Thomas, for the first time in years, found a modicum of peace. His younger sister, who had been a chronic user of the Dream Company’s products, slowly but surely began to recover. It was as if a veil had lifted from her eyes, and the woman he remembered from their childhood started to emerge again. The newfound clarity in her eyes was worth all the risks he had taken.

Marla, once a craftsman of artificial dreams, found herself embracing the imperfect art of natural dreaming. Lying in her bed at night, she welcomed the chaotic tapestry of thoughts, feelings, and random memories that wove themselves into dreams. It was erratic, illogical, and profoundly human—attributes no machine could replicate.

As for Celia, her transformation was nothing short of revolutionary. She had been a frequent dreamer, lost in the fantasies curated by the Dream Company, but the experience of the market’s abrupt awakening had shifted something deep within her. Fueled by a newfound purpose, she joined the Outliers, dedicating herself to advocating for the intrinsic value of real, tactile experiences over artificial ones. She became a spokesperson, her compelling story inspiring thousands to reconsider the simulated realities they had grown dependent on.

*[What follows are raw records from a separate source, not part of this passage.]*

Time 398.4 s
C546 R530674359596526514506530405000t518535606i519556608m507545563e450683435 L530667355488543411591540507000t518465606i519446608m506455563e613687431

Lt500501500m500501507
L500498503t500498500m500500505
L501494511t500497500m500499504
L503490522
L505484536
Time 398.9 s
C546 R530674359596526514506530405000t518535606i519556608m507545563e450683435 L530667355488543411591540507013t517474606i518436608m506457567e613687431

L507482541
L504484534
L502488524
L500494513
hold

But even as Thomas, Marla, and Celia found new roles in a drastically altered landscape, the global community grappled with the aftershocks. The Lovers who cherished the manufactured emotional and romantic dreams found themselves at a crossroads. With the absence of spoonfed emotions, many returned to traditional forms of connection—old-fashioned dates, heartfelt conversations, and the unpredictable rollercoaster of real love. Initially disoriented, some eventually discovered the richness of authentic relationships, replete with both their beauty and their flaws.

As for the Dreamers, the transition was more jarring. With the market for dreams effectively collapsed, they faced sudden unemployment and an identity crisis. But Marla, ever the visionary, seized this opportunity. She spearheaded a new initiative that aimed to channel the Dreamers’ unparalleled skills into other sectors, such as virtual education, psychological therapy, and even space exploration simulations. It was an endeavor that tapped into their unique abilities while adhering to ethical guidelines—a second chance at dreaming with purpose.

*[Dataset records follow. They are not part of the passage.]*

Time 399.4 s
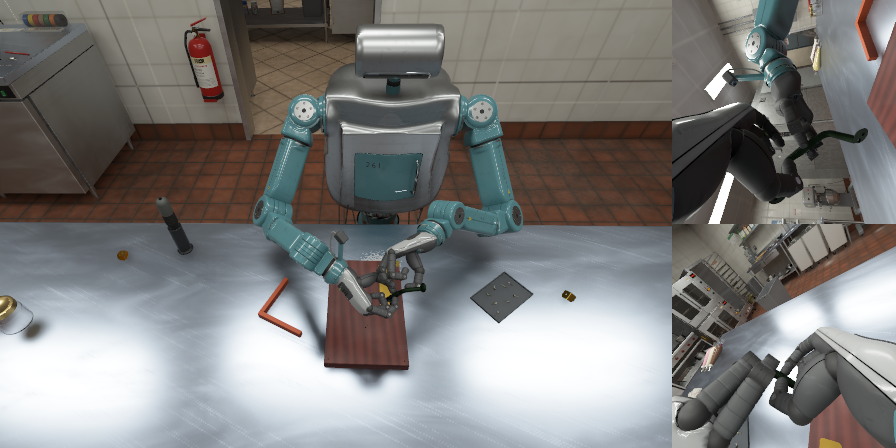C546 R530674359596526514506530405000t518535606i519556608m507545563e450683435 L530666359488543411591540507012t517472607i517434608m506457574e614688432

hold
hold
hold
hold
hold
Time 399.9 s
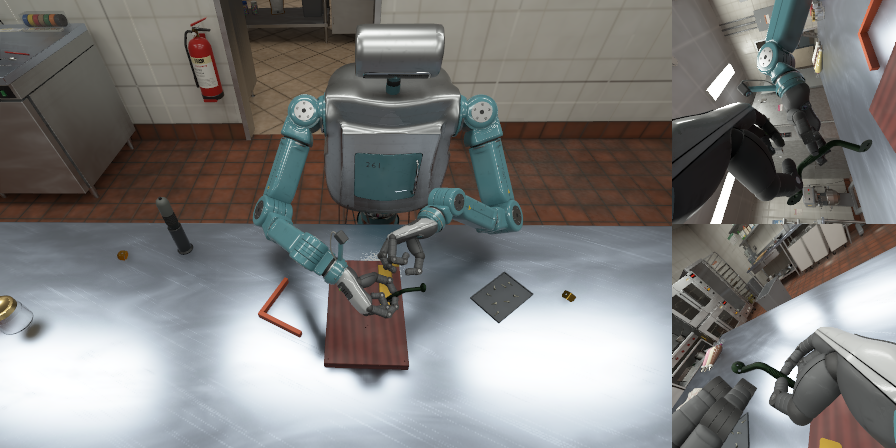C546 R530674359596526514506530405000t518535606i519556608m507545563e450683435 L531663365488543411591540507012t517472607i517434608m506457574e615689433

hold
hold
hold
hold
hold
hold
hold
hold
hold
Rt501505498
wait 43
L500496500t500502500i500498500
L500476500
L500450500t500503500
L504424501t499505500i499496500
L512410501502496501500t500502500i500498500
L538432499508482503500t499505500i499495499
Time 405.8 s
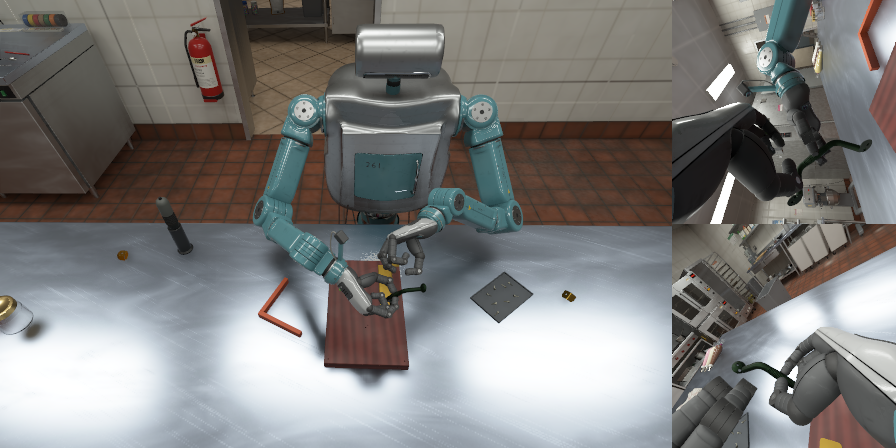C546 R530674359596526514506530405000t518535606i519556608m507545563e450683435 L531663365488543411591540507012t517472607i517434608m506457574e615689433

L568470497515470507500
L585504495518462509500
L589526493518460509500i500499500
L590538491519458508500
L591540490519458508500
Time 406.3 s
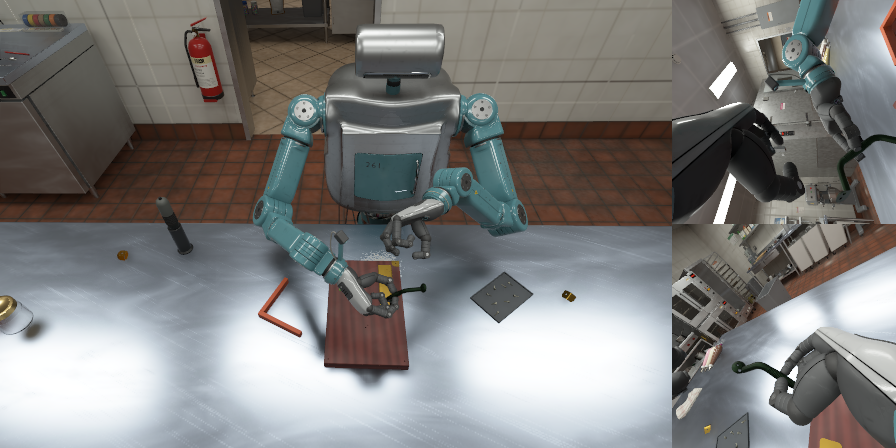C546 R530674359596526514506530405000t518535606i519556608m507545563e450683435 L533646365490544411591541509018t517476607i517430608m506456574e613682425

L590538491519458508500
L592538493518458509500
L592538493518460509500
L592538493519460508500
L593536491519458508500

The publication of the Dream Company’s manipulations had another unexpected but invaluable outcome. Worldwide debates erupted about the ethics of thought manipulation, the commodification of human experiences, and the need for stringent regulations. This discourse ushered in a new era of tech ethics, influencing policy decisions at the highest levels.

So, in their quest for justice and authenticity, Thomas, Marla, and Celia had unwittingly lit the fuse for a broader societal transformation. The implosion of the Dream Company didn’t just liberate them; it catalyzed a collective awakening. For better or worse, the world had changed, but at least it was now a world where dreams were once again the private sanctuary of the individual, not the tradable assets of a faceless corporation.

Too Long For Instagram: From The Murky Depths

The creature emerged from the depths of the murky lake, its movements slow and languid, like a grotesque dance of death. Its pale, lifeless eyes locked onto its prey, as it dragged itself closer, leaving a trail of slime and terror in its wake.

The too large for Instagram remix:

In the dying light of dusk, whispers rippled through the crowd as the small lakeside community of Gowansville gathered at the water’s edge. Wannipur Lake had always been a source of life, but now it emanated a dark foreboding. Townsfolk disappeared without a trace, pets had gone missing, and local legends of Purrie, the lake-dwelling monster, had resurfaced.

Betty Bowen, an introverted librarian who’d always found solace in books, stood among them. She clutched a worn leather-bound tome, its pages yellowed with age but brimming with arcane knowledge.

Just as the sun disappeared below the horizon, the surface of the lake broke. A creature, its form an unholy amalgamation of scales, slime, and gnarled limbs, emerged. The crowd’s murmurs turned into palpable panic; their paralysis was the creature’s feast.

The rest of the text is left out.